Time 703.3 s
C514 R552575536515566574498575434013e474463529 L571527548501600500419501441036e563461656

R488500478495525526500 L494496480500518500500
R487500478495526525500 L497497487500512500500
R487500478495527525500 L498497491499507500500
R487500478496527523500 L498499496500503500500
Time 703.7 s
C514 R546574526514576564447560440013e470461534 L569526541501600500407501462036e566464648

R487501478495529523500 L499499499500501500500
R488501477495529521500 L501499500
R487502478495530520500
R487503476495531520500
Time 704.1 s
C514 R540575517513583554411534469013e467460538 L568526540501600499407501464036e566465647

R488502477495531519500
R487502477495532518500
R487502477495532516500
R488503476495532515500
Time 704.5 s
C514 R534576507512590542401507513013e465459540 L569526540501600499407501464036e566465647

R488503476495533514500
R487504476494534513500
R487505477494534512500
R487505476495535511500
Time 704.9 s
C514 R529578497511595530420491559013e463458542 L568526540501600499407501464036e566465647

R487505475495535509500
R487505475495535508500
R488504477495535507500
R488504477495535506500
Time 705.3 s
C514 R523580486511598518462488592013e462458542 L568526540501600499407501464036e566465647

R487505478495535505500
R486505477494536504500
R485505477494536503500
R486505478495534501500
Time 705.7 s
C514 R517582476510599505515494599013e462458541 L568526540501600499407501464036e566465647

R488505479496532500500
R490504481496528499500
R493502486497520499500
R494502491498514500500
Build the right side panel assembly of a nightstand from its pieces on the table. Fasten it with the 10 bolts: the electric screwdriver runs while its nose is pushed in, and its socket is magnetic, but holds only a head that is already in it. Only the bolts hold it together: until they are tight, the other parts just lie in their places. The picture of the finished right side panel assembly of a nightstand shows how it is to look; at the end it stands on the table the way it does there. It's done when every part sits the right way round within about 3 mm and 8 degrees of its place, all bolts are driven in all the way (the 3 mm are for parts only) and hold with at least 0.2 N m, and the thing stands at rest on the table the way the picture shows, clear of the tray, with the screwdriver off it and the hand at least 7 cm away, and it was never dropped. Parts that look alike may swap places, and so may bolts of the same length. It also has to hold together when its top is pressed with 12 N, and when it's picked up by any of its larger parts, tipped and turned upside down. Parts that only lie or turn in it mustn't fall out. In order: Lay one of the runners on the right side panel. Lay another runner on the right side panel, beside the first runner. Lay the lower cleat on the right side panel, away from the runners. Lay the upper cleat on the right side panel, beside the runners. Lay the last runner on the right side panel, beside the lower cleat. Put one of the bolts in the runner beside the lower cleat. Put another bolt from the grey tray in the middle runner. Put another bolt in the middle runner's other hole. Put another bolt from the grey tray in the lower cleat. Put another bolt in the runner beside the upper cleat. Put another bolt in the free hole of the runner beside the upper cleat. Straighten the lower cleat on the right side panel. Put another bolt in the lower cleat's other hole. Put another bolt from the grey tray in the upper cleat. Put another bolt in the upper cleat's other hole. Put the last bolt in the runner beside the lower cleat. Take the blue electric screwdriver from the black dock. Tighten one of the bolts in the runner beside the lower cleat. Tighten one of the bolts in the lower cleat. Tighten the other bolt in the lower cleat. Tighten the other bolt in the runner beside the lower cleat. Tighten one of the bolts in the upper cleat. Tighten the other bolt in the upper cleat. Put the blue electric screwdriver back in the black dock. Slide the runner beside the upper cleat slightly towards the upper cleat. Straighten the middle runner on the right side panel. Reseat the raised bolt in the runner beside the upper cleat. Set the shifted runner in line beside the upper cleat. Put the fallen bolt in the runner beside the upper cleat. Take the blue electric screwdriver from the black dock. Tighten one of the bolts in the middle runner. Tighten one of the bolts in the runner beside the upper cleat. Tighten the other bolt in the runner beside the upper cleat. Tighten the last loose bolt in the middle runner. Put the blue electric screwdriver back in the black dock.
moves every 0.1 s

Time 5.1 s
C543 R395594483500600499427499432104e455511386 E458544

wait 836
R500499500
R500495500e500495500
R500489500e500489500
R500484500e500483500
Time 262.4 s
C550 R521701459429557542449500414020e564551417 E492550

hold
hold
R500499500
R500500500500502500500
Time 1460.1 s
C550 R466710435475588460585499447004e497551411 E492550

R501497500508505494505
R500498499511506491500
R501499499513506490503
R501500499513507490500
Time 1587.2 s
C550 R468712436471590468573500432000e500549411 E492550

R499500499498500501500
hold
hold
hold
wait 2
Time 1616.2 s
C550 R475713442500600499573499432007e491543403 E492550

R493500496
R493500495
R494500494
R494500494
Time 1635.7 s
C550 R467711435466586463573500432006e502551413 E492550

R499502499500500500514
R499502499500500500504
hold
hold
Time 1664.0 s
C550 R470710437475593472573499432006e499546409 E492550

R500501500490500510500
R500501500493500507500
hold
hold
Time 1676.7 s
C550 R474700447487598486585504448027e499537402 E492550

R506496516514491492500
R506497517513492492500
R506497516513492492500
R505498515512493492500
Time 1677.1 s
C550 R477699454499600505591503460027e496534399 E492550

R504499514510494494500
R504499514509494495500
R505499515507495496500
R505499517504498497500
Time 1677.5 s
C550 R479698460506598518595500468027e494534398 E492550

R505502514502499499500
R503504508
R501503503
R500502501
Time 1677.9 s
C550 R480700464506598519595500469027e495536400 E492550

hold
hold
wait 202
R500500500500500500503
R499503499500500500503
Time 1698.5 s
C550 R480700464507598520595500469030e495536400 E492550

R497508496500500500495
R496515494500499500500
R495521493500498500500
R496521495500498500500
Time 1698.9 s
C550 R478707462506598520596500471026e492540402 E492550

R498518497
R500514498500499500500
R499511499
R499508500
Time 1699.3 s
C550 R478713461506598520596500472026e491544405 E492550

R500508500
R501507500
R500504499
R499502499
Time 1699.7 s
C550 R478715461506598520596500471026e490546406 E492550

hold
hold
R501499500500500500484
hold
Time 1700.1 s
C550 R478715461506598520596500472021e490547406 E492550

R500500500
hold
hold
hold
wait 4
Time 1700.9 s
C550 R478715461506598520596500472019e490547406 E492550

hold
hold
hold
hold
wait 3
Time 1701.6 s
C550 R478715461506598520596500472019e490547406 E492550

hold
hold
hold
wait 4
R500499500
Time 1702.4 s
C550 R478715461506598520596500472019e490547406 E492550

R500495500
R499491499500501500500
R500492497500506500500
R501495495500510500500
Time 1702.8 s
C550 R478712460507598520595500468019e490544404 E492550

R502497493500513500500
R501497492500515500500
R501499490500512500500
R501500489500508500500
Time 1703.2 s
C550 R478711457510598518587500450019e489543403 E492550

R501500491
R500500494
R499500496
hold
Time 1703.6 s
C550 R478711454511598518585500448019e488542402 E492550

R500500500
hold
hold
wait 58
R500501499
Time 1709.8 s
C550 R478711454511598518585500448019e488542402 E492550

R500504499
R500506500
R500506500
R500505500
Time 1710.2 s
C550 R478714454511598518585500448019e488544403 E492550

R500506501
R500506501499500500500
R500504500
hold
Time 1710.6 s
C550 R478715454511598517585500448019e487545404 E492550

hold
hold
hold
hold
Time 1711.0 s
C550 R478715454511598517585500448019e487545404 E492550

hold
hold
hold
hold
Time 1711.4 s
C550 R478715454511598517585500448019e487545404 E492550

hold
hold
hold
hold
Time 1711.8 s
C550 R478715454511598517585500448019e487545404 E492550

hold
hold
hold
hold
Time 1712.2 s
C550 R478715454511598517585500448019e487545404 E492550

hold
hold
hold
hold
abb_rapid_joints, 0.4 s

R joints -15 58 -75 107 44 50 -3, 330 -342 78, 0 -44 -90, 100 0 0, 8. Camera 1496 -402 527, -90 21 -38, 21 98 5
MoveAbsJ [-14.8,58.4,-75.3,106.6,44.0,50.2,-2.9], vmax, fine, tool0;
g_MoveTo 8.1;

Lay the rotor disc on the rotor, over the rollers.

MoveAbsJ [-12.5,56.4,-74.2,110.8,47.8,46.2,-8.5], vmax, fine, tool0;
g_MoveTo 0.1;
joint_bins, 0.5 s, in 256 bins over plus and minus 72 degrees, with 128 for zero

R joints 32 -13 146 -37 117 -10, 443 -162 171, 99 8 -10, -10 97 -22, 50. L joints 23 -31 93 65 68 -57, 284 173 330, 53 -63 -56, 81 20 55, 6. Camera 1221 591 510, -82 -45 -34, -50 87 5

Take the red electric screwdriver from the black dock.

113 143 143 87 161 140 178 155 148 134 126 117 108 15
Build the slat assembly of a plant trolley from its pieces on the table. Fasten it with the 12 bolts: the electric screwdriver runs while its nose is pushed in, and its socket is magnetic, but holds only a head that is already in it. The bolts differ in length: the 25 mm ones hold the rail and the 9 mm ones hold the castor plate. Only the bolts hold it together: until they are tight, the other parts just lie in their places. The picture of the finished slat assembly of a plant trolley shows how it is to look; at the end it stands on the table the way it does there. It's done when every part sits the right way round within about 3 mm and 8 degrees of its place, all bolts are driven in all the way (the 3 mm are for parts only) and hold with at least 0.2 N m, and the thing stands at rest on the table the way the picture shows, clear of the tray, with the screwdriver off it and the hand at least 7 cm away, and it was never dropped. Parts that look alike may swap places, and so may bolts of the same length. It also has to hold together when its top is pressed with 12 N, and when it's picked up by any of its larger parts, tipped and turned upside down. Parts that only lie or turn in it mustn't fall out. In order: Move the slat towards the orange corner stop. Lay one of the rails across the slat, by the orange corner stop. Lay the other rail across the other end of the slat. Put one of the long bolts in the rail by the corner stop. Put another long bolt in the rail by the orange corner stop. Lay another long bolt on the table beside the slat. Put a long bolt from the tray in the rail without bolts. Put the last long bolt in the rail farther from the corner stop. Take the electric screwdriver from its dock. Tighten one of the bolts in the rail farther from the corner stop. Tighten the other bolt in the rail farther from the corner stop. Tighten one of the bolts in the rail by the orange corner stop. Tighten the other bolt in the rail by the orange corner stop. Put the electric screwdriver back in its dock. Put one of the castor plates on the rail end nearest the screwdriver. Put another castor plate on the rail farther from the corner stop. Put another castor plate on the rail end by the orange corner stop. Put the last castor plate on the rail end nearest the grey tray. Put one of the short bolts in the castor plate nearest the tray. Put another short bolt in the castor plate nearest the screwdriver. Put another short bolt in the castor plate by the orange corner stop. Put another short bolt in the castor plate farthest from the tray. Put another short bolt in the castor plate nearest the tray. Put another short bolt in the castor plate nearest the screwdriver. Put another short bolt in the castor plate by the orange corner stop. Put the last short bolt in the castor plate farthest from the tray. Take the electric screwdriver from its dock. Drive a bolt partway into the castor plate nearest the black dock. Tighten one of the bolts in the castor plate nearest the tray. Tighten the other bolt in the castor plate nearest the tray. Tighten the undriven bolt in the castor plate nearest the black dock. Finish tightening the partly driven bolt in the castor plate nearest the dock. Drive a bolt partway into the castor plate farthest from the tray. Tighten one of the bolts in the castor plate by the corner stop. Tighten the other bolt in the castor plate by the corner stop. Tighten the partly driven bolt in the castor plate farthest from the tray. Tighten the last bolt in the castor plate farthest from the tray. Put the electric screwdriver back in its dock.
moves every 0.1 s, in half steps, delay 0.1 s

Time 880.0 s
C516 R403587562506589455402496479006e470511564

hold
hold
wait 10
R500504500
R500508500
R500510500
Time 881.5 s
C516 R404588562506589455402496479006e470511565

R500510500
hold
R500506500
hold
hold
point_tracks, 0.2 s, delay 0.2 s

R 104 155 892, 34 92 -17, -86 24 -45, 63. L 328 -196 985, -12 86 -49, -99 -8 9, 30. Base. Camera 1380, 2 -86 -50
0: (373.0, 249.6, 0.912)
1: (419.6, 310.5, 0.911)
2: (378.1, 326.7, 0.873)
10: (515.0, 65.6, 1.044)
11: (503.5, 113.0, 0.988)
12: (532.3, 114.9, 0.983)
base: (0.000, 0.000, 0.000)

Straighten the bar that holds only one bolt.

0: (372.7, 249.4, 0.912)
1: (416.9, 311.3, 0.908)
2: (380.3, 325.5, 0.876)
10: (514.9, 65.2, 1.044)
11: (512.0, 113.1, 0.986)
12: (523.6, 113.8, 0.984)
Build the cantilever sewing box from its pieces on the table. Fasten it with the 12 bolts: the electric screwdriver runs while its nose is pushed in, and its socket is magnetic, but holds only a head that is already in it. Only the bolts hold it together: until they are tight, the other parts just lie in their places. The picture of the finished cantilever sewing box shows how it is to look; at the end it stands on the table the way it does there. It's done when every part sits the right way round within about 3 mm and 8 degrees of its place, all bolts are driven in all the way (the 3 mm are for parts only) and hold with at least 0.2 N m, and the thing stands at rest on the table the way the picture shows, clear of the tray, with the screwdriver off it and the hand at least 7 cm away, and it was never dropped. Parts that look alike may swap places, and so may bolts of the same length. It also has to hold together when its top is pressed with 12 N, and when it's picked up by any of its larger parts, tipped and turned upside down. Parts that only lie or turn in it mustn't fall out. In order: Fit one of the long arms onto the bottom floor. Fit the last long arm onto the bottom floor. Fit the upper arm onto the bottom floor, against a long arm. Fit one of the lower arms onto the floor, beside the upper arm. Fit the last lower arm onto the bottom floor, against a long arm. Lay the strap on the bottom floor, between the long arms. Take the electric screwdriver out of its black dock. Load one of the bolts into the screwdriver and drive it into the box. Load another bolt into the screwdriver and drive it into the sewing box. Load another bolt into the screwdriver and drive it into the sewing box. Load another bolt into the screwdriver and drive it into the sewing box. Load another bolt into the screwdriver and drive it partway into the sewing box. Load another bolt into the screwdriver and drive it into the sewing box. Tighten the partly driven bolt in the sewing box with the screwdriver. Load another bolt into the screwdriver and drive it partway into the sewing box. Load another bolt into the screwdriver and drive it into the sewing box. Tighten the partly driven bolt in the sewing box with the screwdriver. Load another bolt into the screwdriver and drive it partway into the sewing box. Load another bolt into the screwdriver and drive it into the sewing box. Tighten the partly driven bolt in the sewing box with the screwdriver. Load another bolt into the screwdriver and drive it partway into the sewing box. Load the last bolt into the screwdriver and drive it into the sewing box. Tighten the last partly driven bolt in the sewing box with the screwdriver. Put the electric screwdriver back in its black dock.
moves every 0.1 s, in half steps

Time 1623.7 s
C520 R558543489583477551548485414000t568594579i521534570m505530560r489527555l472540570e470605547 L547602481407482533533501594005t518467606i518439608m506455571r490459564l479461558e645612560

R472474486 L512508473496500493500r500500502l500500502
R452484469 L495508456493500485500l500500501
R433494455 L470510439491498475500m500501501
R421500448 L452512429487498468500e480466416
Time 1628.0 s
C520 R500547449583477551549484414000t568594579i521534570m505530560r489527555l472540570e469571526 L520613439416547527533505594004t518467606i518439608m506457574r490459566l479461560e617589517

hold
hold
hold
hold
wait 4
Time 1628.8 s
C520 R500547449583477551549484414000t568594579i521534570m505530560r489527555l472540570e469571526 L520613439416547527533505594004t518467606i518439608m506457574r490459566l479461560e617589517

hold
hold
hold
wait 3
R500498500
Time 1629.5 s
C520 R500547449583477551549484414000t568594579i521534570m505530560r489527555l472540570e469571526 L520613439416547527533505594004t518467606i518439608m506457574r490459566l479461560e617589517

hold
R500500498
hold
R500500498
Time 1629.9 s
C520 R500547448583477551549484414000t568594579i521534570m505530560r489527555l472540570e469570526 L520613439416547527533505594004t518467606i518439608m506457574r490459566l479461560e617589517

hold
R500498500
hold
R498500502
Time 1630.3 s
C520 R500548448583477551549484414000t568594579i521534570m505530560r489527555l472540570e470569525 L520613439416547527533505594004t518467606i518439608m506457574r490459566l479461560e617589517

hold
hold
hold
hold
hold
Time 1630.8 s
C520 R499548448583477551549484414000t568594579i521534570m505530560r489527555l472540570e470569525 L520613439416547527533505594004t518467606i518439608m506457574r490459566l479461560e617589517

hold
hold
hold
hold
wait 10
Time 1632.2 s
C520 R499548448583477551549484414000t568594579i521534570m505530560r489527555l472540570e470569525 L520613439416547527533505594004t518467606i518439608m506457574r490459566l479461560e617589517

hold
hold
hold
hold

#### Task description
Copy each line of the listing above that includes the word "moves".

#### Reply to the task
moves every 0.1 s
moves every 0.1 s, in half steps, delay 0.1 s
moves every 0.1 s, in half steps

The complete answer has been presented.